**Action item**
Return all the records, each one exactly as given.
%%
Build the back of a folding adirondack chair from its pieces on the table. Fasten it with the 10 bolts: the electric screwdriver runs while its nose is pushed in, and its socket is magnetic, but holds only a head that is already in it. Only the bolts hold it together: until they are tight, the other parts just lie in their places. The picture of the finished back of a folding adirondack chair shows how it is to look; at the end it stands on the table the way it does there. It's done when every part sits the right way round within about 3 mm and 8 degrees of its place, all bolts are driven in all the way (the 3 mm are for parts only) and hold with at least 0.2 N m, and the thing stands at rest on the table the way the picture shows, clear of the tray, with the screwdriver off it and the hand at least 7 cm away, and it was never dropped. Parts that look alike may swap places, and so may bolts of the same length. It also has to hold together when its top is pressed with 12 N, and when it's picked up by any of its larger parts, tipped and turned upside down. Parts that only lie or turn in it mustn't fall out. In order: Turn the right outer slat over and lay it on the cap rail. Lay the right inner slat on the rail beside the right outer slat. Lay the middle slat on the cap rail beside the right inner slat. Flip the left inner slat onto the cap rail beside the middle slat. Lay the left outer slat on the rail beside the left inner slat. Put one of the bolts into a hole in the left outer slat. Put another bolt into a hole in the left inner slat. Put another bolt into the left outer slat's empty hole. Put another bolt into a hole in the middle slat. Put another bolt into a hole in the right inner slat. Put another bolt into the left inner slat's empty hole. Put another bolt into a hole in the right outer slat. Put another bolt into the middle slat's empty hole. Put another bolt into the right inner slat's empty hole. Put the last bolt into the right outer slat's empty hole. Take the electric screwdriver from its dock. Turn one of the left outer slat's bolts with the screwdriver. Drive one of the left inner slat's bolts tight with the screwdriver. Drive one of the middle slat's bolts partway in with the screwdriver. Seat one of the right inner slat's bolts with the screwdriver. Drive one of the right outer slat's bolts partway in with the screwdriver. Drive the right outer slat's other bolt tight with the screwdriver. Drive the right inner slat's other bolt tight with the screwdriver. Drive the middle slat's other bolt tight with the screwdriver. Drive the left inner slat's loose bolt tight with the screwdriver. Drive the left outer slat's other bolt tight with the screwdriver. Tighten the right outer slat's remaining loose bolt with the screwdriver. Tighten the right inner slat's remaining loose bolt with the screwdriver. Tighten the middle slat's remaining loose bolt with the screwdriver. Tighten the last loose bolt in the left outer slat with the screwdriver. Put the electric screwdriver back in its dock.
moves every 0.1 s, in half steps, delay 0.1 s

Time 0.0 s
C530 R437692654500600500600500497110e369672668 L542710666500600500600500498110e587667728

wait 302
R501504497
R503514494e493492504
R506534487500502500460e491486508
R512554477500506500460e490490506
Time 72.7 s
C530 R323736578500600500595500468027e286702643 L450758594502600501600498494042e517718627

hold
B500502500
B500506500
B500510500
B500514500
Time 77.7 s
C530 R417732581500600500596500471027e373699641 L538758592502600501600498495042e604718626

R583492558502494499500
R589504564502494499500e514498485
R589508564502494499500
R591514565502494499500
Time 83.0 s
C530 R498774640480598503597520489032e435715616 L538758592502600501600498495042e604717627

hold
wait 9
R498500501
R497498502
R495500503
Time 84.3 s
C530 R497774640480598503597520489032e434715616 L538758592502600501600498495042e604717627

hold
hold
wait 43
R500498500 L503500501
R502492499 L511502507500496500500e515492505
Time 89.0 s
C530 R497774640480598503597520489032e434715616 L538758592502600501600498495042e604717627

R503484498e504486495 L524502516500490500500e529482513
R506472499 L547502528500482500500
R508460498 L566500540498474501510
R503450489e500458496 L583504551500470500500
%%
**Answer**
Build the back of a folding adirondack chair from its pieces on the table. Fasten it with the 10 bolts: the electric screwdriver runs while its nose is pushed in, and its socket is magnetic, but holds only a head that is already in it. Only the bolts hold it together: until they are tight, the other parts just lie in their places. The picture of the finished back of a folding adirondack chair shows how it is to look; at the end it stands on the table the way it does there. It's done when every part sits the right way round within about 3 mm and 8 degrees of its place, all bolts are driven in all the way (the 3 mm are for parts only) and hold with at least 0.2 N m, and the thing stands at rest on the table the way the picture shows, clear of the tray, with the screwdriver off it and the hand at least 7 cm away, and it was never dropped. Parts that look alike may swap places, and so may bolts of the same length. It also has to hold together when its top is pressed with 12 N, and when it's picked up by any of its larger parts, tipped and turned upside down. Parts that only lie or turn in it mustn't fall out. In order: Turn the right outer slat over and lay it on the cap rail. Lay the right inner slat on the rail beside the right outer slat. Lay the middle slat on the cap rail beside the right inner slat. Flip the left inner slat onto the cap rail beside the middle slat. Lay the left outer slat on the rail beside the left inner slat. Put one of the bolts into a hole in the left outer slat. Put another bolt into a hole in the left inner slat. Put another bolt into the left outer slat's empty hole. Put another bolt into a hole in the middle slat. Put another bolt into a hole in the right inner slat. Put another bolt into the left inner slat's empty hole. Put another bolt into a hole in the right outer slat. Put another bolt into the middle slat's empty hole. Put another bolt into the right inner slat's empty hole. Put the last bolt into the right outer slat's empty hole. Take the electric screwdriver from its dock. Turn one of the left outer slat's bolts with the screwdriver. Drive one of the left inner slat's bolts tight with the screwdriver. Drive one of the middle slat's bolts partway in with the screwdriver. Seat one of the right inner slat's bolts with the screwdriver. Drive one of the right outer slat's bolts partway in with the screwdriver. Drive the right outer slat's other bolt tight with the screwdriver. Drive the right inner slat's other bolt tight with the screwdriver. Drive the middle slat's other bolt tight with the screwdriver. Drive the left inner slat's loose bolt tight with the screwdriver. Drive the left outer slat's other bolt tight with the screwdriver. Tighten the right outer slat's remaining loose bolt with the screwdriver. Tighten the right inner slat's remaining loose bolt with the screwdriver. Tighten the middle slat's remaining loose bolt with the screwdriver. Tighten the last loose bolt in the left outer slat with the screwdriver. Put the electric screwdriver back in its dock.
moves every 0.1 s, in half steps, delay 0.1 s

Time 0.0 s
C530 R437692654500600500600500497110e369672668 L542710666500600500600500498110e587667728

wait 302
R501504497
R503514494e493492504
R506534487500502500460e491486508
R512554477500506500460e490490506
Time 72.7 s
C530 R323736578500600500595500468027e286702643 L450758594502600501600498494042e517718627

hold
B500502500
B500506500
B500510500
B500514500
Time 77.7 s
C530 R417732581500600500596500471027e373699641 L538758592502600501600498495042e604718626

R583492558502494499500
R589504564502494499500e514498485
R589508564502494499500
R591514565502494499500
Time 83.0 s
C530 R498774640480598503597520489032e435715616 L538758592502600501600498495042e604717627

hold
wait 9
R498500501
R497498502
R495500503
Time 84.3 s
C530 R497774640480598503597520489032e434715616 L538758592502600501600498495042e604717627

hold
hold
wait 43
R500498500 L503500501
R502492499 L511502507500496500500e515492505
Time 89.0 s
C530 R497774640480598503597520489032e434715616 L538758592502600501600498495042e604717627

R503484498e504486495 L524502516500490500500e529482513
R506472499 L547502528500482500500
R508460498 L566500540498474501510
R503450489e500458496 L583504551500470500500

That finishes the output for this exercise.